Uncomfortable with him working abroad because trust isn’t completely there. He’s adamant to go ahead with this even though I’m not on board with it. AIBU. Certain I probably am but don’t know how to overcome it

Having read through your thread… Don’t feel like this is your fault. I have been through this also, many years ago. My DH cheated and we put it aside. I also betrayed his trust in what I can only describe as retaliation years later, I’m ashamed of that and DH tells me he is but we have moved on and we are now happy. That is my story. You can work through these things if you want to.
You commented on a post in August which suggests that you are currently making similar betrayals. You mentioned that you are in the same position as someone doing something with another man/woman.
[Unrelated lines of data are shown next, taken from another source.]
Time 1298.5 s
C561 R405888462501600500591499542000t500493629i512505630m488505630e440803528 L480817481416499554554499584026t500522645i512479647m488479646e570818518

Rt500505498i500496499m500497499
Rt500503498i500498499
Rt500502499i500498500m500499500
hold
If this is tainting your vision on your DH you need to decide what you want and figure that out first and think how DH will take it. You know because you went through it.
You also said on a post about how understanding DH has been about you being touched out. It sounds like there are moments of kindness and assurance. You have both created a family and this is after all the problems. Don't forget the good times, there must have been plenty of you have 2 DC now.

You’re not AIBU but it’s not a simple answer IMO and it looks like there is much more to the story. Try to talk it out.

I hope you get the help you came looking for.